Saddam Hussein sentenced to death for Dujail killings
Sunday, November 5, 2006
Hussein was charged with crimes against humanity for ordering the killings after a failed assassination attempt was made on him in the mostly Shiite town.
Of his seven co-defendants in the trial, the former head of the Iraqi secret police, Hussein's half-brother Barzan al-Tikriti and the former chief judge of the Revolutionary Court, Awad Hamed al-Bandar were also sentenced to death. Former vice-president Taha Yassin Ramadan was sentenced to life in prison, three other officials received 15 years in prison and one was acquitted.
The five-member Special Tribunal was authorised by the Iraqi Interim Government to try Iraqi nationals or residents accused of genocide, crimes against humanity, war crimes or other serious crimes committed during the Ba'ath party rule between 1968 and 2003.
During today's hearing, Judge Rauf Rasheed Abdel Rahman ordered bailiffs to force Saddam, who was shouting out protests, to stand as the verdict was read out.
Hussein was reported as appearing shaken as the verdict was pronounced, and later shouted "Allahu Akbar!" (God is greatest) and "Long live the nation!".
The sentences of death and life in prison carry an automatic appeal, and no time-limit is set for the appeals court review of the case. The law mandates the death sentence to be carried out within 30 days, after all appeals are exhausted.

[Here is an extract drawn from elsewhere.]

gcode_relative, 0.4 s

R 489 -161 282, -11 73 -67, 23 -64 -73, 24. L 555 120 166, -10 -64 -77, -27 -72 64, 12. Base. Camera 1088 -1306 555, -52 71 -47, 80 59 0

Former U.S. Attorney General Ramsey Clark, who is a defence attorney in the case, was ordered out of the court by the judges, who said that he had come to mock the Iraqi people and the court. Clarke had described the court yesterday as prejudiced and lacking impartiality, and called attention to the killings of Hussein's defence lawyers and the removal of judges from the tribunal.
Ali al-Dabbagh, a spokesman for the Iraqi coalition government said the verdict was as expected, adding "This is the least that Saddam deserved because his crimes were great. No further punishment was possible."
Deputy Prime Minister Barham Salih called the court "just and professional" and said that Saddam was "given the justice he denied to the people of Iraq over 35 years".
A Sunni member of parliament, speaking under anonymity to Reuters, however called the judgement "a political verdict from a political court."
The verdict was announced amidst increased security measures in Iraq, including curfews in Baghdad and other cities. Despite the curfew, around a thousand people were reported as coming out into the streets of the Shiite-dominated Sadr City in celebration and gunfire was heard in Baghdad.
Celebrations were also reported in Dujail, where the killings took place.
Despite the curfew, about a thousand people demonstrated in Tikrit carrying pictures of Saddam Hussein. Some Sunnis were reported as denouncing the verdict as a "product of the US occupation forces".
Fighting is reported to have broken out in Adhimiyah, a Sunni district of Baghdad, within half an hour of the verdict. There was heavy firing and mortar shells landed near the Abu Hanifa mosque.
The U.S. Ambassador to Iraq, Zalmay Khalilzad said the verdict was "an important milestone for Iraq".
The U.K. Foreign Secretary Margaret Beckett welcomed the trial's conclusion, saying it was "right" that Saddam and the other accused have to face Iraqi justice, and that they have been "held to account for their crimes".
Malcolm Smart, the Middle East and North Africa Director for Amnesty International said that the tribunal's proceedings failed to meet necessary standards for a fair trial.
Hussein's verdict was delivered during highly contested midterm elections in United States; where the party most insistent upon an American occupation of Iraq (Republican - GOP) lagged in polls due to domestic controversies.